Open tyang92 opened 4 years ago
Yup, seems like a bug. It seems like it is not finding any valid solution at all when you set length < t.
Is there anyway you could avoid using lengths on alignment? The Alignment code is a bit gnarly, so I am guessing I just messed up the length constraint. An alternative method is just to pad your sequences with matches on the boundaries.
Hello Dr. Rush,
Many thanks for your rapid response and diagnosis of the problem. My data is intrinsically variable length, so I appreciate your help thinking through alternatives to lengths
while the bug stands.
If I understand your suggestion, you are recommending I create fake log_potentials
by padding both my ground truth sequences and predicted logits with match values? How do I determine what the match value should be? (in your example you use the predicted logit at the true label index). Should I just use 0 so that exp(0) = 1 (certain match). How would this effect dist.argmax
? And is it the case that if I follow this procedure exactly my log_marginal probability should not change (intuitively, it seems like this should change the partition function and therefore my marginal)
Thank you again! Tim Y.
Dear Dr. Rush,
First, thank you for writing the excellent arxiv explainer on this library! It very much helped me understanding. I have experimented with padding with matches, but I am not confident in my choice of log potentials as I still do not fully understand how this will effect the partition function and argmax. I wonder if you might confirm that 0 is the proper choice of log potential for certain match? Or perhaps it would be possible to write a wrapper which does this padding automatically for a given length constraint.

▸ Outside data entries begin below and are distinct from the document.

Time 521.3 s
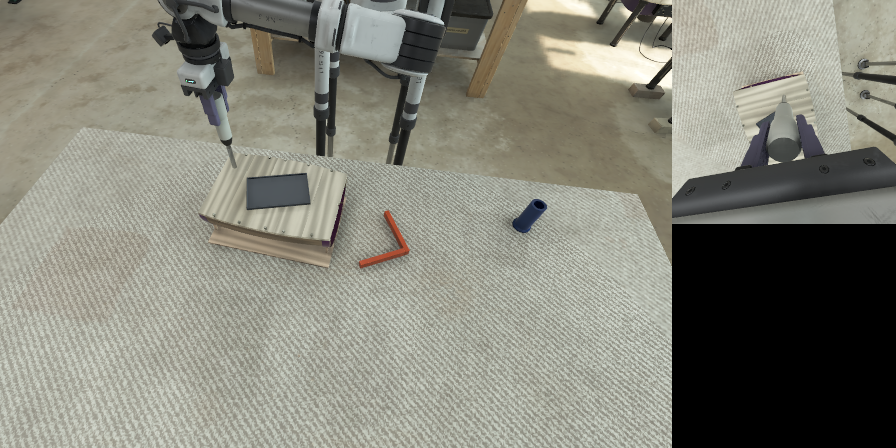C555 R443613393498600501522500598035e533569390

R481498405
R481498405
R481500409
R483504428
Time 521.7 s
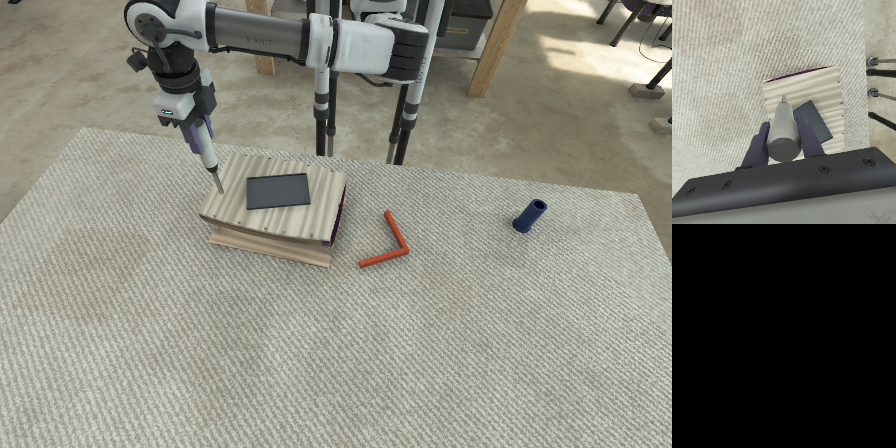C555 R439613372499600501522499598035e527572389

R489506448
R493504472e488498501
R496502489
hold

Either way, thank you and hope to hear from you soon. Best, Tim
Hi Tim,
Sorry for the slow reply. I started looking at the issue, but I am still not happy with the speed of this particular function and am worried it might not useful. Are you using it in a production system or a demo?
Either way I will try to get a padded demo this week, but I want to make sure you are not waiting on a function that will not be directly applicable.
Hi Dr. Rush, Thanks so much for the info. My project is a research prototype so a big performance hit should be just fine if I can get something running at all.
I look forward to the padding demo, and once again very grateful for your help! Tim
Hi Dr. Rush and struct team,
Hope all is well with the virus and what not. I know it must be very hectic for you, but I wanted to check in on this. I'm now basically stuck at home and have a lot of time for this project and was hoping I could get a prototype of the alignment working.
Let me know if you have any updates or could point me in the right direction. Thank you! Tim
I'm so sorry, things have been a bit crazy. I will try to get to this this week.
Hi, I finally got around to making you a full example:
https://github.com/harvardnlp/pytorch-struct/blob/master/notebooks/CTC_with_padding.ipynb
Let me know if it is clear. I will eventually get his checked in under the lengths command.
This looks like exactly what I needed! Thank you SO much Dr. Rush, best wishes and stay safe
Awesome. I am going to leave it open so I remember to build it in.
Hello! First thanks for this awesome project. I think it will make a big difference in the NLP community and I am already excited to use it in my work.
Problem TLDR: AlignmentCRF.log_prob returns values greater than 0 (marginal probabilities greater than 1. I think this might be a bug unless I'm misusing the API.
More background
I'm attempting to use an Alignment CRF (smith waterman) as the loss function for a generative model. The "true" labels are sequences of tokens of various length, and I like the alignment because it will still work if my model accidentally adds an extra token. Obviously my data is variable length, so I provide the lengths tensor argument which has the length of my true labels in each batch. When I do this and compute
dist.log_prob(dist.argmax)
I get some batches who have log likelihood which is very positive. I checked the partition function and it looks very negative, so my guess is the error might have to do with masking in the partition but not the score or vice-versa.To reproduce this error
I get the same are in the CTC.ipynb example in the notebooks folder when I initialize the distribution with
dist = torch_struct.AlignmentCRF(log_potentials, lengths=torch.Tensor([t] * 2 + [t-1] * 3).long())
and thendist.log_prob(dist.argmax)
. Image of the error is below. Here is a collab notebook which has the error https://colab.research.google.com/drive/1C1uDWNe8IcXB-Re6WcnwRsif-q-JQySe.Do you agree this is a bug or is this the intended behavior? Any suggestions for how I might debug this or correctly use your API would be much appreciated. I am not familiar with SemiRings but if you explain what might fix the issue I can try to submit a pull request (still fairly new to pytorch so I'm not sure how much help I can be).
Thanks for your attention and again for the great library! Tim Y.